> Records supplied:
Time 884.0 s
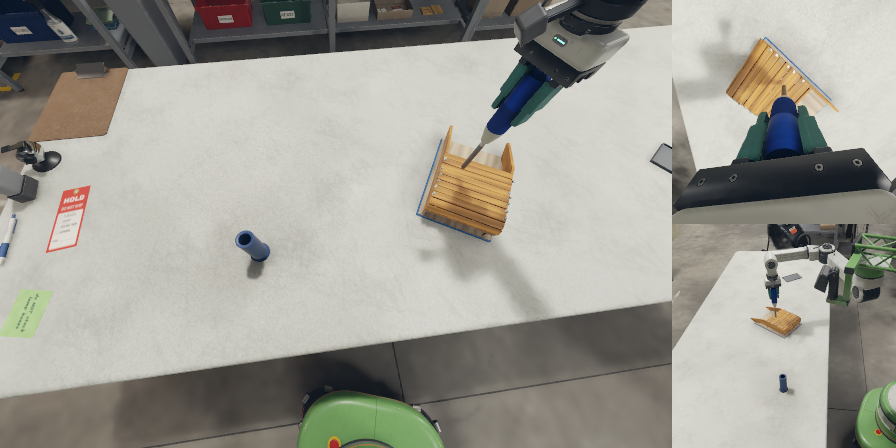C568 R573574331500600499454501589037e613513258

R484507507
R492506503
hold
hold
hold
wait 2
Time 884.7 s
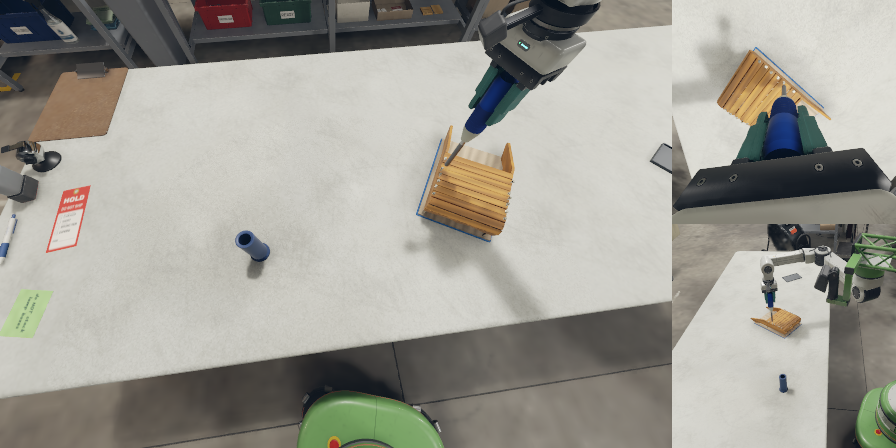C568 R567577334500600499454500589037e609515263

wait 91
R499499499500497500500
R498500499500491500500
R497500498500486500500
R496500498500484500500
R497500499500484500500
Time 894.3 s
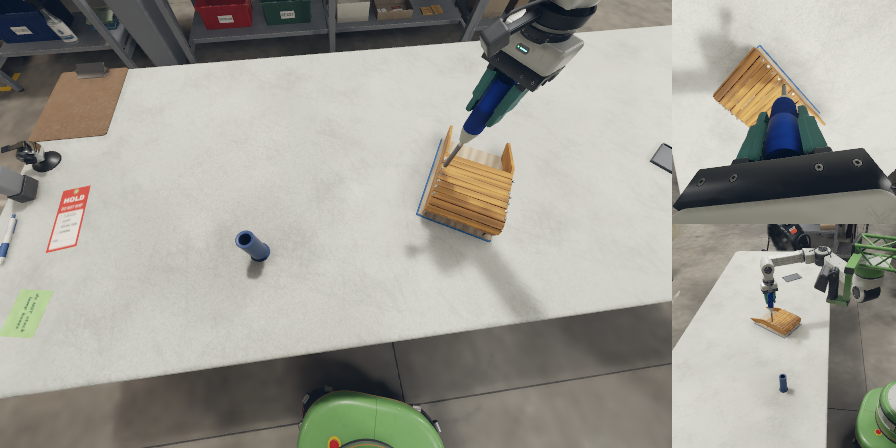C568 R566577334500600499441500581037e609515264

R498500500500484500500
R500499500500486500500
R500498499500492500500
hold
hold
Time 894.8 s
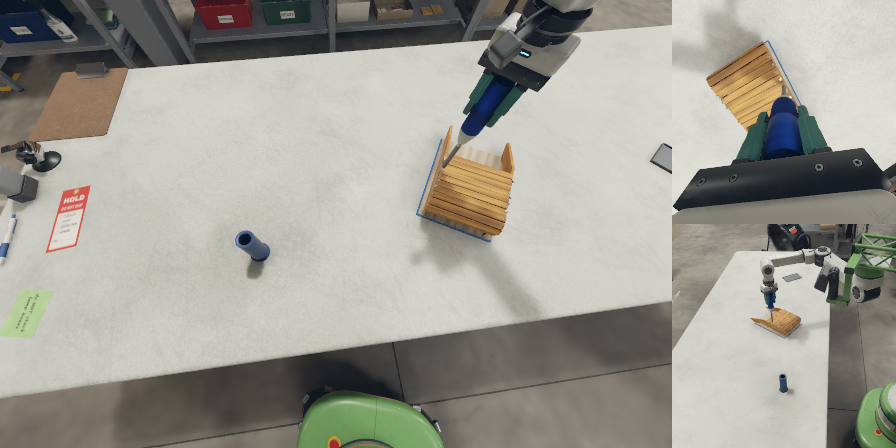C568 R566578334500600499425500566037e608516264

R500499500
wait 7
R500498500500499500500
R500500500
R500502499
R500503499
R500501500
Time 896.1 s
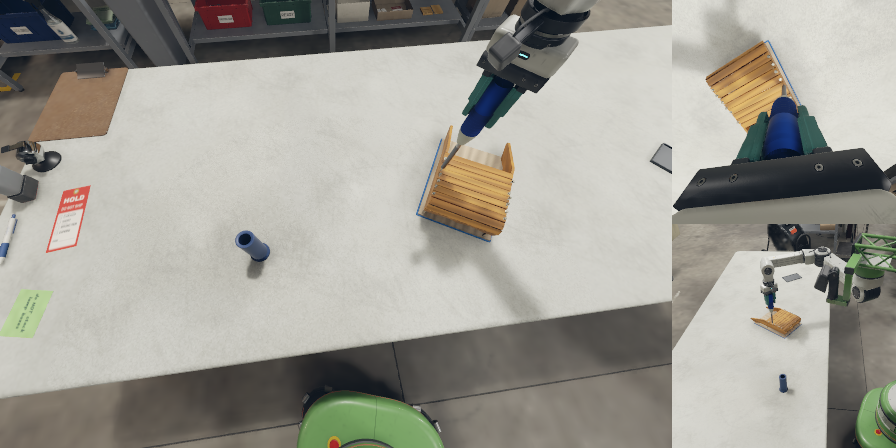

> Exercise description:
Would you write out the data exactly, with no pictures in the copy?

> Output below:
Time 884.0 s
C568 R573574331500600499454501589037e613513258

R484507507
R492506503
hold
hold
hold
wait 2
Time 884.7 s
C568 R567577334500600499454500589037e609515263

wait 91
R499499499500497500500
R498500499500491500500
R497500498500486500500
R496500498500484500500
R497500499500484500500
Time 894.3 s
C568 R566577334500600499441500581037e609515264

R498500500500484500500
R500499500500486500500
R500498499500492500500
hold
hold
Time 894.8 s
C568 R566578334500600499425500566037e608516264

R500499500
wait 7
R500498500500499500500
R500500500
R500502499
R500503499
R500501500
Time 896.1 s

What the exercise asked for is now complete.